(I wrote a similar post after I visited Hawaii last November and wanted to continue the “tradition” since first impressions play such a major role when traveling. I’m going to write a separate first impressions post for Lisbon since I thought a capital city deserves its own write up.)
1.) I know Portugal is not Spain. I know from reading that the Portuguese people hate to be grouped in with Spain, seeing as how they have their own unique culture, language (so different from Spanish speaking wise), history and droves of other attributes. However, being in Portugal, so much of it reminded me of Spain, a country I had lived in for a semester six years ago. On our first night there, we walked down from the bed and breakfast to the village of Almoçageme in search of food. As it was southern Europe, restaurants did not open until 7 PM (it is better in Portugal since Spanish restaurants usually don’t open for dinner until 8 PM or later), and so we wandered aimlessly for a short while. At one point we passed by a group of elderly gentlemen sitting in a courtyard-like area, chatting away, no women present. In terms of the physical look of the men, I could perfectly imagine my Spanish host dad Diego sitting there amongst the group. The colors too on the buildings, bright pinks, yellows, and blues, were so evocative of a festa (party), so decidedly lush and vibrant Iberia. On a much less fun note, the heat I experienced in Portugal also greatly reminded me of Spain.
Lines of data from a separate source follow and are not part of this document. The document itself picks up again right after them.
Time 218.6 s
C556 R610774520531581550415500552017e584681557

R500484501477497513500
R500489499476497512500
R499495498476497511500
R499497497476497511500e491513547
My last few weeks in Seville were brutally hot (summer was just around the corner during the month of May) and so it shouldn’t have come as much of a surprise to me that early September in Portugal would be much different. Of course the Moorish buildings I toured and the Moorish architecture I saw was one of the best reminders of my semester abroad in southern Spain.
2.) Before traveling to Portugal I had read about its famous azulejos (decorative tiles). However, I didn’t know however how paramount they were. Everywhere you looked there were azulejos, whether you were in a public building, on a street or even in a private home. They are applied on walls, floors and even ceilings. Although I’ve never been to Holland I certainly have seen images of its famous Delft tiles. As pretty as I find them, Portuguese azulejos are much more striking simply because they go beyond the somewhat stolid colors of blue and white. The art of the azulejo was introduced to Portugal by the Moors in the 15th century and many designs I saw featured vibrant and striking colors of yellow, orange, red and green. My favorite azulejos were those that depicted a scene. It was simply amazing to see a scene from life in the form of tiles, especially since each tile was painted individually.
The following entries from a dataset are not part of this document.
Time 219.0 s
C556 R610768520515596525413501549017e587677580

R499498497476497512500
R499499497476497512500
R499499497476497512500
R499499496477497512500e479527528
3.) At least for American tourists, Portugal is truly an overlooked country. Although compared to countries like France, England, and Italy, Spain is sometimes disregarded, but Portugal is often not even on the travel radar for many Americans, which is a shame since its sites and history are incredible. It’s also I feel a relative bargain even when taking into account the slightly higher rate of the Euro to the American dollar. While D and I never dined at expensive restaurants, we didn’t hold back either in terms of ordering food and drinks and none of our bills were ever above 50 euro. We never personally met any Americans there either. Although we heard some North American English being spoken, one can’t always assume they’re American since non-French speaking Canadians sound just about the same. The day we spent in Sintra, a city renowned for its many palaces and beautiful spaces, I was awestruck over all that I saw and experienced. The Moorish Castle there was probably one of my favorite things that I visited while there. Obviously excluding Spain, how many other European countries can boast historical ruins and buildings that date back more than 700 years and are of that of a people from an entirely different continent? I always thought Spain was the only country to see Moorish history and yet I was clearly mistaken.